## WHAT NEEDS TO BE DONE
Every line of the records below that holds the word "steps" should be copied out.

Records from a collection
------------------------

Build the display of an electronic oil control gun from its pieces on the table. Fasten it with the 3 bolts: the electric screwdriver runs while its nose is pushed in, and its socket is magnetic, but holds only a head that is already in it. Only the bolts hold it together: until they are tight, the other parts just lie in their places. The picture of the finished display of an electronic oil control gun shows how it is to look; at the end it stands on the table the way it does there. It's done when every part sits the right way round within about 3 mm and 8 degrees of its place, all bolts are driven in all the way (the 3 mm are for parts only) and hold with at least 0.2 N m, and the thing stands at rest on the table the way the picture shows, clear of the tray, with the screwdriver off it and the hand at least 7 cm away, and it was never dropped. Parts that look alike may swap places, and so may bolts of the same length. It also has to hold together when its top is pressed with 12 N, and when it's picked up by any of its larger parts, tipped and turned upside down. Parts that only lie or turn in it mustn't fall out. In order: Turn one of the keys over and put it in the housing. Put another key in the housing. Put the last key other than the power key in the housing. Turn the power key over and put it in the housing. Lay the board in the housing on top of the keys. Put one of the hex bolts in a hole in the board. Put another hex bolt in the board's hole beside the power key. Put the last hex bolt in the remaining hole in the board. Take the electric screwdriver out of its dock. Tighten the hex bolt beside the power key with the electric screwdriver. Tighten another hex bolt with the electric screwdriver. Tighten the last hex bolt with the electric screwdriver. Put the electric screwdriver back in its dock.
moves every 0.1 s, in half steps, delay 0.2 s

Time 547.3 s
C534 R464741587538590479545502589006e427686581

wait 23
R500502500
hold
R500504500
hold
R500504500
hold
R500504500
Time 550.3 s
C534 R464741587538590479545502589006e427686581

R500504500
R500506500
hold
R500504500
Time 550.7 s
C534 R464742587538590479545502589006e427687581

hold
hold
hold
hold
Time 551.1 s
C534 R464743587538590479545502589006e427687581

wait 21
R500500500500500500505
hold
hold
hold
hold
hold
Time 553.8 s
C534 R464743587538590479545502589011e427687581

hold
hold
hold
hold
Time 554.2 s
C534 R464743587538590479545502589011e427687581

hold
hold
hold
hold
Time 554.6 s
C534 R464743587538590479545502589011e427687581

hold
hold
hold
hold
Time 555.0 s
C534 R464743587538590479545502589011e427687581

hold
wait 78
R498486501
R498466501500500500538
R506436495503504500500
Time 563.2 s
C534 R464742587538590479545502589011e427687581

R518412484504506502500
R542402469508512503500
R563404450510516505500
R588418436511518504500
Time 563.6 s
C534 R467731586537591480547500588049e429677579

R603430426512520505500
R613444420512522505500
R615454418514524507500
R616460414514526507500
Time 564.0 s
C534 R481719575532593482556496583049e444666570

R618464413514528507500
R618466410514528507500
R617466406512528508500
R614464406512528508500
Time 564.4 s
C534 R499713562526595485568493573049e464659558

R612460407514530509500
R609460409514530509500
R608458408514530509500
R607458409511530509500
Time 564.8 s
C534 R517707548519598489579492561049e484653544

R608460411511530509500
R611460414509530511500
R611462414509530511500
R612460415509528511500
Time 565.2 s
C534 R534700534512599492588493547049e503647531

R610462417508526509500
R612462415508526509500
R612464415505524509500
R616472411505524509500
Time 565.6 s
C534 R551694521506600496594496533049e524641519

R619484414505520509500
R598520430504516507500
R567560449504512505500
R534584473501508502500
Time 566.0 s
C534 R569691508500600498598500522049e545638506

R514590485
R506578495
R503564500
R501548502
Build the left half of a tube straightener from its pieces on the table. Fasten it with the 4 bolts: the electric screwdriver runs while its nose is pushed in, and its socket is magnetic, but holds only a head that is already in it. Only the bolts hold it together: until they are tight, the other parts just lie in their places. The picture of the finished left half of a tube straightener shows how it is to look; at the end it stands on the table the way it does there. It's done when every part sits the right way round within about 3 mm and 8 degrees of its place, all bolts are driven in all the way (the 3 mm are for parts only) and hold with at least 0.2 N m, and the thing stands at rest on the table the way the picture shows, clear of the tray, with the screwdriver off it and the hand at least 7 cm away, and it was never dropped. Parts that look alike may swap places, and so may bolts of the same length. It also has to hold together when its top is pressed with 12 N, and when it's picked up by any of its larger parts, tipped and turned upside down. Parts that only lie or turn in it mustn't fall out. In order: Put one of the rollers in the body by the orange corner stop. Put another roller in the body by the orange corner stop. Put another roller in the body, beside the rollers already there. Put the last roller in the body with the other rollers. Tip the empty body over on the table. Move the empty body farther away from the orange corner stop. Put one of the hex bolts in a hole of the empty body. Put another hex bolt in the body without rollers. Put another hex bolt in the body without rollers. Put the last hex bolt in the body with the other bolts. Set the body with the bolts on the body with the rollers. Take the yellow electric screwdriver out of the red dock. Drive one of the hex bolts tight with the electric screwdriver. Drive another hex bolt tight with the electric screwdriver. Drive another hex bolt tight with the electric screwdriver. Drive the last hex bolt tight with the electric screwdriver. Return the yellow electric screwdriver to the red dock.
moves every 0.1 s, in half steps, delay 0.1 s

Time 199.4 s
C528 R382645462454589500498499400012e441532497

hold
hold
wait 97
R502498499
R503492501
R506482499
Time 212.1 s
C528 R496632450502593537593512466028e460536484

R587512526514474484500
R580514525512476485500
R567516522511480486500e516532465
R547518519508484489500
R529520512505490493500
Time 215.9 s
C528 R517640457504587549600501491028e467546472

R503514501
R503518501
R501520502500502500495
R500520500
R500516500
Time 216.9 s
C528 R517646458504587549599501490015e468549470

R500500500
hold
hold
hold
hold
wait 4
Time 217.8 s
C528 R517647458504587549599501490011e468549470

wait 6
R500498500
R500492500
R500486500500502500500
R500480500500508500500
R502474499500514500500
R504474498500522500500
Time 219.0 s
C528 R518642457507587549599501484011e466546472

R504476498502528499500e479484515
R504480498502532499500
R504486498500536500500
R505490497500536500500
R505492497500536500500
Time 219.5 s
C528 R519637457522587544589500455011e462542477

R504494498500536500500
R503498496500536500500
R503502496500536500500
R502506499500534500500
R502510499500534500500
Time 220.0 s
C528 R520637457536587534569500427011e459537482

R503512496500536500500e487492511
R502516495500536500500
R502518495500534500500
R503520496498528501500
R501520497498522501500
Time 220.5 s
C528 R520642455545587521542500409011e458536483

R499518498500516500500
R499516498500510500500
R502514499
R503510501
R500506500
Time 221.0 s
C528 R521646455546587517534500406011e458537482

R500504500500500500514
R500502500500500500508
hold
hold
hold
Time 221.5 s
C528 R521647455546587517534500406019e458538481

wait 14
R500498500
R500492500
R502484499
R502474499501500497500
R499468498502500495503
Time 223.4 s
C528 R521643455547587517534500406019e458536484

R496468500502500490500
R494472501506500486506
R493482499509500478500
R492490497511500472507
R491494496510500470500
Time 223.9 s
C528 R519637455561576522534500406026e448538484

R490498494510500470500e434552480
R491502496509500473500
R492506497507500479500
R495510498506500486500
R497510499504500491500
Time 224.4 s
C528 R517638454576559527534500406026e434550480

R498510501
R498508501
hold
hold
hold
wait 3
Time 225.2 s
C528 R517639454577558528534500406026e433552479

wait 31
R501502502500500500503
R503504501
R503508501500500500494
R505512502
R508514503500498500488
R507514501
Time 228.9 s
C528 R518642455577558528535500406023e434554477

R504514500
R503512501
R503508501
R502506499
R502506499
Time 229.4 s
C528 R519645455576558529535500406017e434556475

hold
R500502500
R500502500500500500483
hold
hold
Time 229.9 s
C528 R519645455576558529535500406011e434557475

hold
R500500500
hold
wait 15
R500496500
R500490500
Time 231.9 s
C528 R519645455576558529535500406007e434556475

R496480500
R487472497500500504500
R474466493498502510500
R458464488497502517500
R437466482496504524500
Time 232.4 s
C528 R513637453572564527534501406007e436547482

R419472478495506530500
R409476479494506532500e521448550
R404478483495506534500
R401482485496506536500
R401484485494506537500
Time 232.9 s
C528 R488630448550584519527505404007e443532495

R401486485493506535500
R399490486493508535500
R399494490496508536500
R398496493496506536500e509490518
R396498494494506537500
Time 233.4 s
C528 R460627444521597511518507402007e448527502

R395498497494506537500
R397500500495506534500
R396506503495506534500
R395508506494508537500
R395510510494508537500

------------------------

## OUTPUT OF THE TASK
moves every 0.1 s, in half steps, delay 0.2 s
moves every 0.1 s, in half steps, delay 0.1 s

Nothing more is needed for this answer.